Sunday, August 28, 2011

An FMG that Plays in Peoria

Two weeks into my inpatient medicine subinternship, I am tempted to dwell on the shortcomings of the rotation thus far. I can talk about how few patients I get to see on my own or how I have long since given up trying to impress anyone, much less my attendings. So, when I have very little good to say about myself, it's easy to think about the people that have made this rotation memorable thus far.

In the past, the patients have ruled this forum. Tonight, this honor belongs to a senior resident--not my senior resident, but the one on our sister team who I was reunited with after having her for a week on my M3 medicine rotation.

DP was a second year resident when our paths first crossed. What struck me was how assertive and forthcoming she was in both asking questions and finding answers. She was one of those self learners who would be any educator's dream. She was one of the few residents who aggressively taught the medical students anything. I still remember the first sit down session we had on EKGs with us.

She was the first person in medical school to openly espouse Wikipidia as a legitimate source of knowledge. After all, many of the medical entries were straight from Harrison's. Her advice was as follows. Whenever she found something that worked, she would keep doing it and doing it until someone told her she was doing it wrong. If said person could then explain convincingly why his or her way was better, she would be willing to change. Otherwise, she would persist in her ways. She was the first to tell me that despite what we were taught, that closed-ended questions were essential to efficiency. Ask your questions first, then let the patient have their say. Find out what's important to you as a physician first, and then let the rest of the history guide your decisions.

I realize that while her advice seemed to fly in the face of what I had been taught, it makes sense in a lot of ways as well. Especially when one is working with high volume, indigenous, low educated populations. In fact, I saw it work for her. She was not worried about making mistakes, because she was always wanting to learn from them.

Over the last couple weeks, she has shared some of her life stories, and the stories have sharpened my understanding of her. She was top 5-10% of her state in India, meaning she got free tuition. Before then, she worked as a lab assistant in the states, learning English in the process. Her husband was also in the states pursuing education but due to their limited opportunities they were often in different states. She ended up in Alabama by UAB and she told a story of how sent 170+ emails to different labs asking for an assistantship or any kind of opportunity. Of those emails, two replied and neither with good news. One of them, however, told her that her English was terrible and that her writing was chalk full of errors. The author proceeded to rewrite her letter for her and gave her a version to send out to employers.

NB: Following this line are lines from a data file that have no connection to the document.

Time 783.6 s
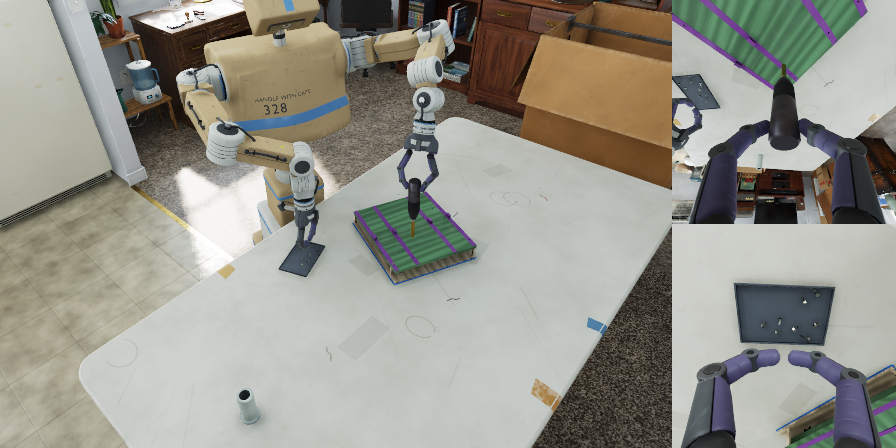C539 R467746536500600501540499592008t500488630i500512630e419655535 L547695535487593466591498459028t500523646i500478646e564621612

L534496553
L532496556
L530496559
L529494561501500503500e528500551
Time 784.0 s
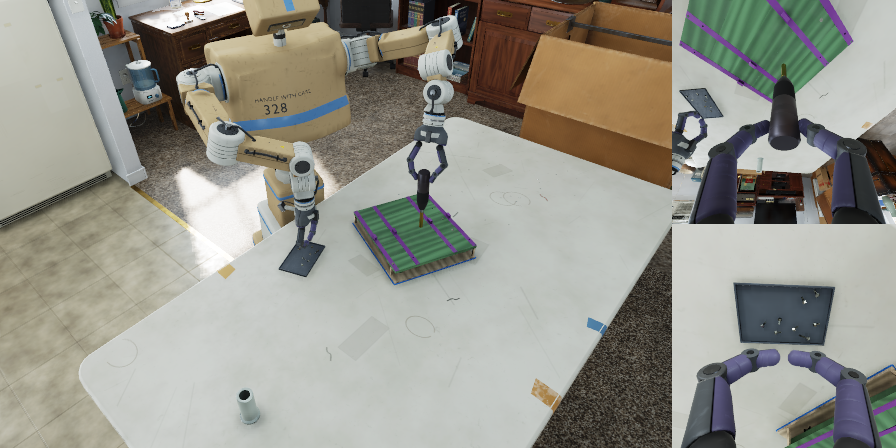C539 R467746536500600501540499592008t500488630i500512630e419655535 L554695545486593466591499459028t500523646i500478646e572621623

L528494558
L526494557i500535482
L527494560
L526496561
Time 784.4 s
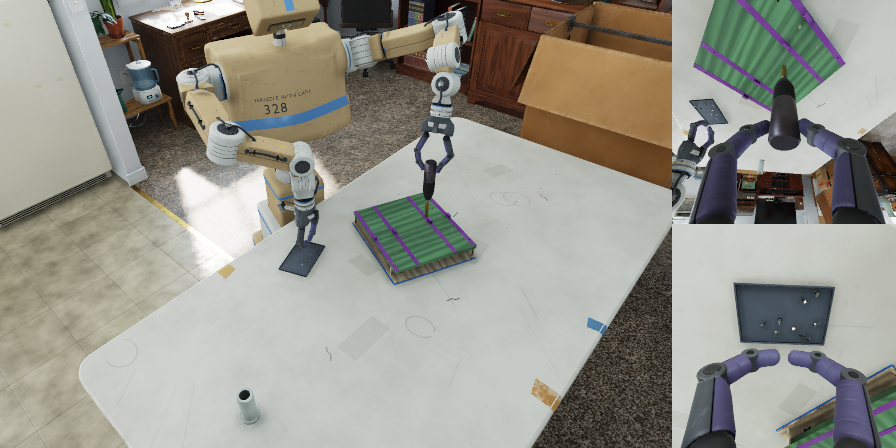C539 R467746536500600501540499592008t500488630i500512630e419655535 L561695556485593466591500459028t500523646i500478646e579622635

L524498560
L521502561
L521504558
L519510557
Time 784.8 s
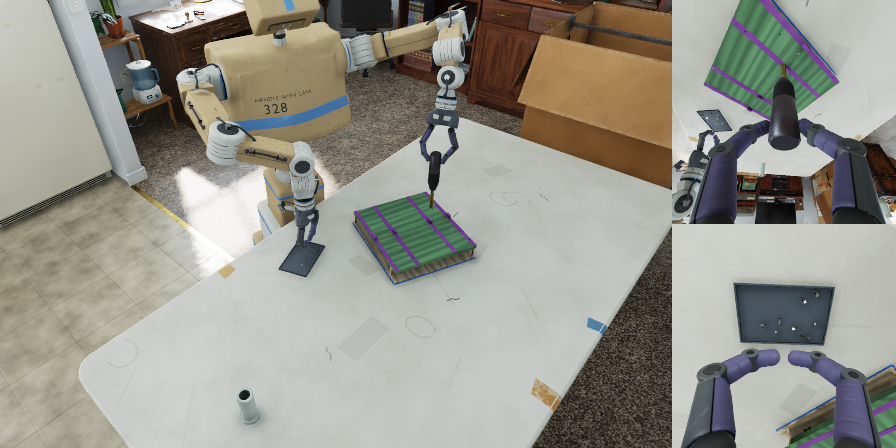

After medical school, she applied to 180 residencies. She received 19 interviews and went to 14. The place in New York that she ended up at was, for all health care purposes, horrendous. The residents she met all had their stories about how they ended up in a dump of a residency. Many of them were tragic and undeserved for their caliber of clinician and quality of person. There was the former ER doc who was blackballed after standing by his principles to defend a clinical decision that rankled his superiors. There was another who left years as a critical care nurse to pursue his dream. Another was from the Caribbean and fully trained EKG tech who was happy just to train in the states. Every person had their story, and despite the crap she dealt with, Dipa wouldn't have traded that one year for the world.

Eventually she transferred to Peoria to join her husband. It was during the weekends on call where I would hear her stories and listen to her rants on how internal medicine was 80% social problems and 20% clinical. She would talk about ungrateful, entitled patients, lowlifes that used and manipulated the system at no disregard to cost or others. She was tired of dealing with these people and with many of them she would not hide her disgust. On one hand this seemed appalling for a doctor to act this way, but in many other ways, it was refreshing because it showed a certain degree of conviction. She was letting these patients know that she knew what they were doing and while she would still help them, she wouldn't bend to their demands.

In the end, she wants to do GI. If not that, then a hospitalist. Wherever she ends up, this I know. I will be grateful to have cross paths with her, and in many ways, I hope that I can learn to pursue my interests with as much tenacity as she has in her own life. Stories like her's make me immeasurably grateful for the opportunities I have been given; her story gives me hope that despite my deficiencies, I have been fortunate to have people such as her who have helped me to get this far.